Capítulo 56: Grandes Ambições

Estados Unidos: Fama e Fortuna Número Treze Branco 2868 palavras 2026-01-29 16:36:08

Pela manhã, André chegou à Companhia Grey para informar Kelly Grey sobre as novidades do grupo de filmagem.

Kelly Grey não estava; ela havia acompanhado a senadora Érica e a presidente Júlia a Washington.

André tentou ligar para Ella para explicar a situação e, em seguida, foi ao escritório de Benjamin Galvão.

Benjamin estava com a equipe fazendo o orçamento do novo filme. Ao ver André, foram para a sala de reuniões, onde perguntou: "Por que está de volta hoje?"

André entregou o jornal que trazia nas mãos a Benjamin: "O grupo teve um problema. Adam Smith foi preso pelo DEA, com provas materiais. Felizmente, ele era apenas um figurante por lá, então o impacto não é grande."

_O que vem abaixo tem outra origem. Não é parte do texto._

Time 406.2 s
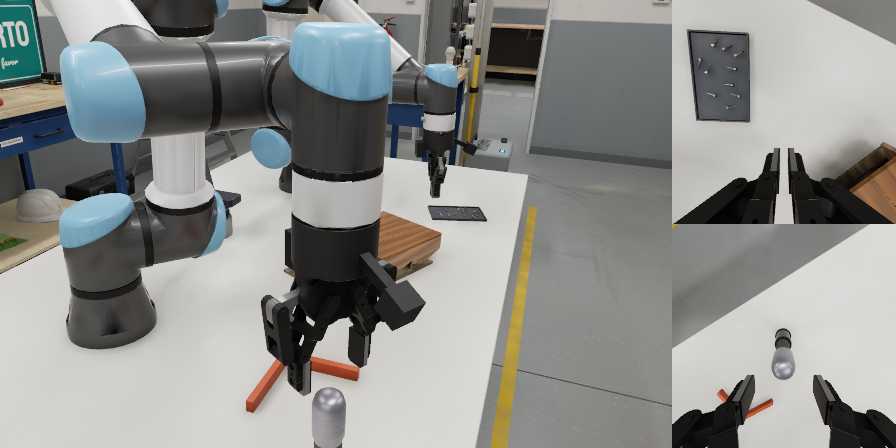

Benjamin já havia trabalhado com Adam Smith em vários projetos e apressou-se a olhar o jornal: "Tem certeza da informação?"

André assentiu: "O DEA notificou oficialmente o grupo. Acabei de informar a chefe, ela já está ciente."

Benjamin leu rapidamente a notícia e comentou: "Eu ainda estava considerando manter Adam como protagonista. O cachê dele é baixo e ele tem certa influência na Geórgia... Agora não preciso mais pensar nisso."

André havia ouvido falar: "Aquele filme dos dançarinos zumbis? Diretor, o cenário não é justamente o clube de strip-tease onde Martin trabalhava?"

Benjamin também já havia considerado Martin e, ao pensar nisso, lembrou-se de que ele era ainda mais bonito que Adam Smith e não ficava atrás em talento.

André olhou ao redor, fechou a porta e baixou a voz: "Pelo que sei, Martin tem um ótimo relacionamento com a chefe."

Benjamin assentiu lentamente: "Sem Adam Smith, parece que Martin é mesmo o mais adequado." Talvez isso aumentasse as chances de a chefe aprovar o projeto. Ele acrescentou: "Estou enxugando ao máximo o orçamento. Não temos dinheiro para contratar celebridades."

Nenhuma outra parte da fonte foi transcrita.